Page 4: The County Sheriff

History (cont’d)

Lord Coke, a famous English legal scholar, traced the office back to the Romans. Under Roman law, sheriffs, shires, and counties existed and the office was referred as the office of the consul, which the Romans called consulatum. W.H. Watson, A Practical Treatise on the Office of Sheriff, ch. 1, § 1, p. 1 (2d ed 1994).
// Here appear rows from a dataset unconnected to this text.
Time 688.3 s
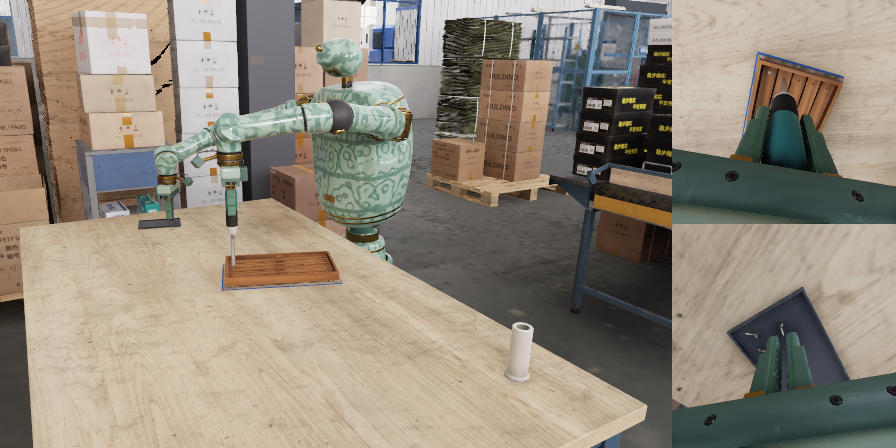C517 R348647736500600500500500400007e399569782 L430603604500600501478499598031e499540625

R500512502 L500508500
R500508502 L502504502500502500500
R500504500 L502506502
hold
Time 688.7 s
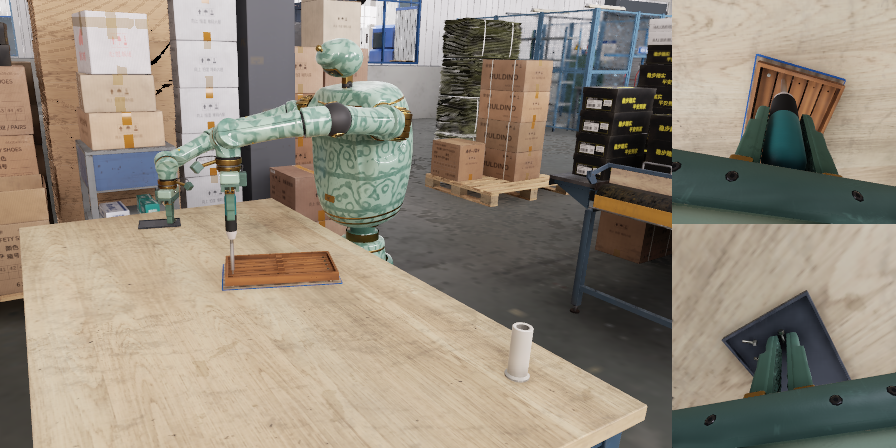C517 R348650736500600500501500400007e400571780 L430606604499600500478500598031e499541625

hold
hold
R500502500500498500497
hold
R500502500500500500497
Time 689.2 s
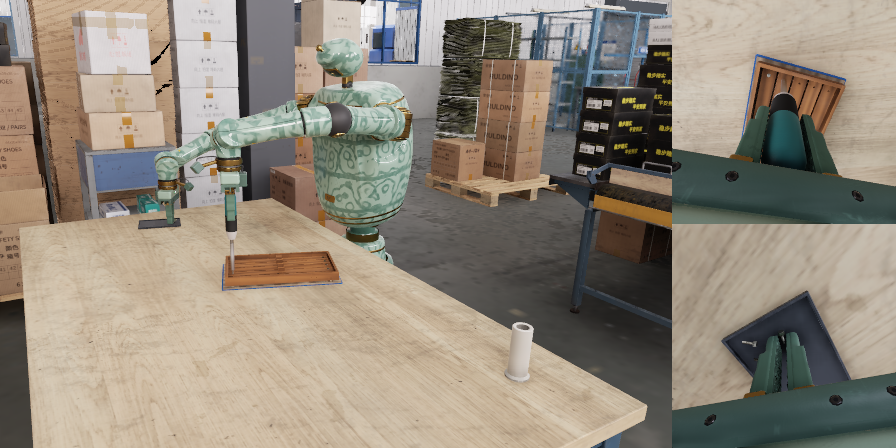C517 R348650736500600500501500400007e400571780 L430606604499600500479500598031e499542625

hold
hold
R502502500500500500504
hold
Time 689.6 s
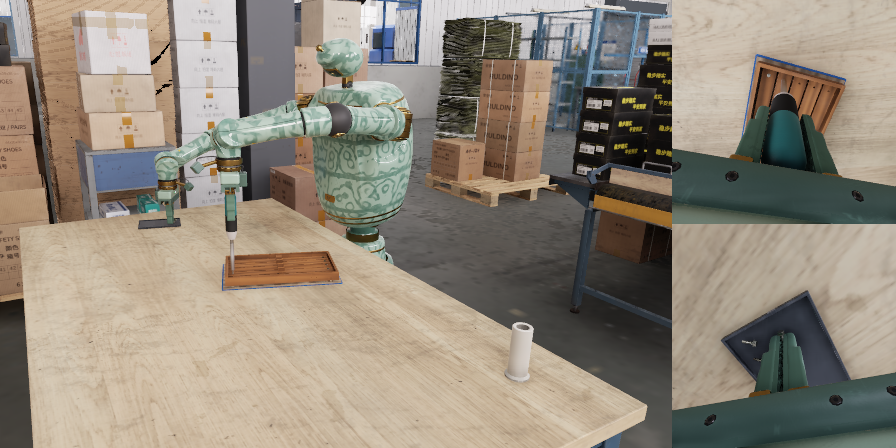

Translations of the Book of Daniel, Chapters 3:2; 3:3, recount the author’s recorded dreams upon his exile to the Province of Babylon in 598/597 B.C., and those translated writings include reference to “sheriffs” of the outlying provinces, who accompanied Nebuchadnezzar to a dedication ceremony in Babylon. New World Translation of the Holy Scriptures, p. 1135 (Revised 1984); King James Bible (Old Testament).

Page 5: The County Sheriff

History (cont’d)

“The functions, status and powers of the office . . . have undergone change, but for over nine centuries it has maintained a continuous existence and preserved its distinguishing features.” Morris, supra.

Page 6: The County Sheriff

American Constitutional Recognition

The recognition of the Office of Sheriff in State Constitutions had a uniquely American effect upon the common-law powers and duties of the Sheriff.

“When the office of sheriff is a constitutional office in any state, recognized and designated eo nomine as a part of the machinery of the state government, the sheriff ex vi termini must possess in that state all the substantial powers appertaining to the office by common law. It is competent for the state legislature to impose upon him new duties growing out of public policy or convenience, but it cannot strip him of his time-honored and common-law functions, and devolve them upon the incumbents of other offices created by legislative authority.” Murfree, A Treatise on the Law of Sheriffs and Other Ministerial Offices, § 41 (1884).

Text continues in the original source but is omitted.